Besides collecting large amounts of money from Wall Street-linked foundations, the EPI also is apparently heavily-funded by some of the same U.S. labor union leaders who have not had much success lately in preventing U.S. corporations from laying off large numbers of U.S. labor union members during the “Great Recession of 2007-2009.”

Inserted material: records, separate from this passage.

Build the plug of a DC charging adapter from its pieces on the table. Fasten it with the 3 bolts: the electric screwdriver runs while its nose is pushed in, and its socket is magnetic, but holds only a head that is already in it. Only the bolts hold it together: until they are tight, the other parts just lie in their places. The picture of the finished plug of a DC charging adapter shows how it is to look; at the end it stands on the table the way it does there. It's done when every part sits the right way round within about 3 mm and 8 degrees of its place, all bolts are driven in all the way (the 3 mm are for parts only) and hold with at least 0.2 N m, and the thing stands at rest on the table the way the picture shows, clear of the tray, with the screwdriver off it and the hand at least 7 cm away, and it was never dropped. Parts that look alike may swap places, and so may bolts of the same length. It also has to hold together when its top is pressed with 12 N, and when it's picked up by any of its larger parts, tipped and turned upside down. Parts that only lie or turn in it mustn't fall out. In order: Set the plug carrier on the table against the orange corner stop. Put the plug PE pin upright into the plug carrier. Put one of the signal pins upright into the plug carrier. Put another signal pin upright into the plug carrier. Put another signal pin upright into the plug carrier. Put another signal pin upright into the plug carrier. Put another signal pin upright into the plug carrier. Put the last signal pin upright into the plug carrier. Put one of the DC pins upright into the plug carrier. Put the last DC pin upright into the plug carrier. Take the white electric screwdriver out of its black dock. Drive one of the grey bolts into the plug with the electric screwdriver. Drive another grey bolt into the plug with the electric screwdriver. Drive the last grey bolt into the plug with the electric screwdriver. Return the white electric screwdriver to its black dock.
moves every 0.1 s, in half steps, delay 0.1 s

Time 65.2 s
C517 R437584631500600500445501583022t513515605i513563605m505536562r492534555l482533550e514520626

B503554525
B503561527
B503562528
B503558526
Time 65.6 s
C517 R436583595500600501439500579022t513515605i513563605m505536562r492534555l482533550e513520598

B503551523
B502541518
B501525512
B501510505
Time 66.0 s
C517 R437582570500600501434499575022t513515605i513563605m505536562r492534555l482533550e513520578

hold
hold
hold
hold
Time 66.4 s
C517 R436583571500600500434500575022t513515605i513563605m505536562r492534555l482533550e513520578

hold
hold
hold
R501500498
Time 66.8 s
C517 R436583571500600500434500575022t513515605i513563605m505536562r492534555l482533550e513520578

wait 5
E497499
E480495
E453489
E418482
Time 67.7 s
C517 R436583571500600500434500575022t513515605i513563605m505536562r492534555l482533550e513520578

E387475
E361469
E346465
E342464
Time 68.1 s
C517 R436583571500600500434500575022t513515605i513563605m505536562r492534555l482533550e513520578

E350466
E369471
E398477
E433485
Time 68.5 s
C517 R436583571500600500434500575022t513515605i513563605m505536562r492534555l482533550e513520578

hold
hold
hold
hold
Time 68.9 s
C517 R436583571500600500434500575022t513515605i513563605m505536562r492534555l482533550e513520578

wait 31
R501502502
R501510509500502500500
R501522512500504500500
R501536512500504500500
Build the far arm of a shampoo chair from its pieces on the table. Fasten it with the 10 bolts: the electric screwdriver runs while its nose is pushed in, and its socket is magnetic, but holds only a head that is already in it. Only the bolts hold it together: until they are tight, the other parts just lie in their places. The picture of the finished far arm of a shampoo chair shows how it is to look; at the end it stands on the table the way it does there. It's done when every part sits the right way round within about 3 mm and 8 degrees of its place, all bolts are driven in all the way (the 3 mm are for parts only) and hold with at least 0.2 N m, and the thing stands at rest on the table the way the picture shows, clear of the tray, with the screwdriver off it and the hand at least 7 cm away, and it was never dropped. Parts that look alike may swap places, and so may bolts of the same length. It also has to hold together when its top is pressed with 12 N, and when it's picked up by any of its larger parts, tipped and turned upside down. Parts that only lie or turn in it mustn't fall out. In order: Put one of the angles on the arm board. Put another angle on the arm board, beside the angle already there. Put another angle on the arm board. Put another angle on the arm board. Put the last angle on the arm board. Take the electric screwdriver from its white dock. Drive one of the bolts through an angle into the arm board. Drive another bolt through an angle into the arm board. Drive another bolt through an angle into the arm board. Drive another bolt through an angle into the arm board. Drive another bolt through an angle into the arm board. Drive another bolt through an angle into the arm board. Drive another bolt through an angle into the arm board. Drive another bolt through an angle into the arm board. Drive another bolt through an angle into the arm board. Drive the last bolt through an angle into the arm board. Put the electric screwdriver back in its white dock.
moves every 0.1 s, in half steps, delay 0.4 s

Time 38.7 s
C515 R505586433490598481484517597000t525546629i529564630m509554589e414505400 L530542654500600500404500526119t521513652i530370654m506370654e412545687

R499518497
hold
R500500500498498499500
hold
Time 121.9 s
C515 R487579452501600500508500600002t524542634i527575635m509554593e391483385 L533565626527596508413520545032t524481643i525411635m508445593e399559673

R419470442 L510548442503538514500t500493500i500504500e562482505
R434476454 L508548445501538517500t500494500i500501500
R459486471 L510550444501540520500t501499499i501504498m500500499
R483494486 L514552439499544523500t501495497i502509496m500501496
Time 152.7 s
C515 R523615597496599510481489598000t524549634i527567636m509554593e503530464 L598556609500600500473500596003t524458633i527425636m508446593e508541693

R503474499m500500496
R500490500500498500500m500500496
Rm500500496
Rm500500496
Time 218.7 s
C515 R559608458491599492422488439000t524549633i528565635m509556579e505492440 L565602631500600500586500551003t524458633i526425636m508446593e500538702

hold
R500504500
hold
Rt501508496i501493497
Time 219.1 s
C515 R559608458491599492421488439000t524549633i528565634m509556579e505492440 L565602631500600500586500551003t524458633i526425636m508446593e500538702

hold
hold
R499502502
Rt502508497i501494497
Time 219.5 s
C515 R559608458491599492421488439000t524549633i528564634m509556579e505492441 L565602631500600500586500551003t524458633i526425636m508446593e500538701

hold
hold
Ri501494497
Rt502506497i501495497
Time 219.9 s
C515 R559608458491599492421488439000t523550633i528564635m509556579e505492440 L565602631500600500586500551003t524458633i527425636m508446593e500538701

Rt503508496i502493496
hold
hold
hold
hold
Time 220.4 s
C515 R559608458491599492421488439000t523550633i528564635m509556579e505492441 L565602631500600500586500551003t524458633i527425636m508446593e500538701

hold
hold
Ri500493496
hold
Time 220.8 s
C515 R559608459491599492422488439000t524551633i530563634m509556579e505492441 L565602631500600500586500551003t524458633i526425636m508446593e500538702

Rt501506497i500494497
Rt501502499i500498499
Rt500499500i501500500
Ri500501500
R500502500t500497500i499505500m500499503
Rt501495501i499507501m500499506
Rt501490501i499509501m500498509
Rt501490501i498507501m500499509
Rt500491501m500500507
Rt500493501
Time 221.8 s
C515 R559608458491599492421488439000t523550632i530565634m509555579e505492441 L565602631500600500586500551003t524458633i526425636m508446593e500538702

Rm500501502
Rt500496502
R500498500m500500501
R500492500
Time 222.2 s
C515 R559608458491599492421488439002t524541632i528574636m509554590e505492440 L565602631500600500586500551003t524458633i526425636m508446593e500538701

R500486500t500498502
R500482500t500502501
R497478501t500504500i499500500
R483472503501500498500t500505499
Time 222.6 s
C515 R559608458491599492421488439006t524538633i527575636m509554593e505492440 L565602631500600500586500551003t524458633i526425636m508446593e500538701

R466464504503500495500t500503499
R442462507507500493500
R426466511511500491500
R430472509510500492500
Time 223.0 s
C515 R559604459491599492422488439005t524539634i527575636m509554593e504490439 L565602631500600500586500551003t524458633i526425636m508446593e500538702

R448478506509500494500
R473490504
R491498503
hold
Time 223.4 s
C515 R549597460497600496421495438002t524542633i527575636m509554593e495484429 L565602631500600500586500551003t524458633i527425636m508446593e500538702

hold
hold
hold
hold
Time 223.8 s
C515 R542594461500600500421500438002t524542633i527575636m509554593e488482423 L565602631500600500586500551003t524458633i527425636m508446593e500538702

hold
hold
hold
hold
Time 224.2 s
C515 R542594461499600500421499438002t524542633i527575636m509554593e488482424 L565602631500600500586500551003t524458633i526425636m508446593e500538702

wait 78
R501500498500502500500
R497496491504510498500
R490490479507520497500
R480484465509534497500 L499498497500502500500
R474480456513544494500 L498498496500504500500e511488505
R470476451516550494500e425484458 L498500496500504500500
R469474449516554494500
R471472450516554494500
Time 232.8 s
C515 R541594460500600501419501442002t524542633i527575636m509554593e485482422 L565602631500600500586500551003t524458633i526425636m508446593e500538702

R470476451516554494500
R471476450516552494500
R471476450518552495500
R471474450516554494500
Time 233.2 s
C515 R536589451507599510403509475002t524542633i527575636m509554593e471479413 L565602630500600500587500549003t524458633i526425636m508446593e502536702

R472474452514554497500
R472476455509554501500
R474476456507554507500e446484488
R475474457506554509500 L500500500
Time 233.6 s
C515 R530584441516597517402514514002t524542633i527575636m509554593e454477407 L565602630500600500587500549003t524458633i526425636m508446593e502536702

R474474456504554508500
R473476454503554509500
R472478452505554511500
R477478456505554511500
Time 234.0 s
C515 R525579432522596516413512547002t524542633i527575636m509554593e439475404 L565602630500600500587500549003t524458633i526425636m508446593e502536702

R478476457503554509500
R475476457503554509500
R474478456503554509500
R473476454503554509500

UAW leaders, for example, have contributed $400,000 to help subsidize the research reports of the EPI, while the AFL-CIO has contributed $595,000, according to the EPI’s Form 990 financial filing for 2006. Over $1.1 million has been contributed by the American Federation of Teachers and over $370,000 has also been contributed by the National Education Association to the EPI. In addition, the United Steelworkers of America has contributed $400,000, AFSCME has contributed $562,000 and SEIU has contributed $410,000 to the EPI, according to the 2006 financial filing. Not surprisingly, therefore, U.S. labor union leaders like UAW President Ron Gettlefinger, Richard Trumka of the AFL-CIO, Lee Gerard of the United Steelworkers of America and Gerald McEntee of AFSCME have been sitting alongside folks like former Soros Fund Managing Director Robert Johnson, Lehman Brothers Senior Managing Director Ernest Green, former American Income Life Insurance Company CEO Bernard Rapoport, American Prospect magazine co-editor Robert Kuttner and an unsuccessful 2002 Democratic Party candidate for governor in Massachusetts, Robert Reich, on the board of directors of the “nonpartisan” EPI think-tank.

Much of the Wall Street-linked foundation and labor union money that the EPI is given each year is apparently used to pay the EPI executives, consultants and researchers annual salaries that are a lot more than what the average U.S. factory worker, U.S. office worker or U.S. student anti-war activist earns each year. In 2006, for example, the “nonprofit” Economic Policy Institute’s total revenues exceeded $6 million and the EPI’s President, Larry Mishel, was paid an annual salary of $199,457 that even exceeded the annual salary of UAW President Gettelfinger. At leasat five employees of the “nonprofit” EPI also were paid annual salaries in 2006 which exceeded $98,000 per year; and for his “professional services” of “project research,” the EPI apparently paid a researcher named Peter D. Hart $127,500 in 2006, according to its Form 990 financial filing.

So given the heavy extent to which the EPI is dependent on Wall Street-linked foundations and U.S. labor union leaders for its funding, it’s not likely that any of its economic research reports will ever demand that “nonprofit” institutions like the Ford Foundation or Harvard University be taxed at the same rate as “for-profit” corporations, in order to obtain the government tax revenue needed to provide union-wage jobs for all unemployed U.S. workers.

Nor is it likely that the EPI will produce an economic research report which demands that U.S. automobile industry finally be nationalized under democratic, working-class community control, in order to avert more mass layoffs of U.S. auto industry workers in 2009 and to protect the economic class interests of rank-and-file U.S. union members, all U.S. working-class people and U.S. consumers.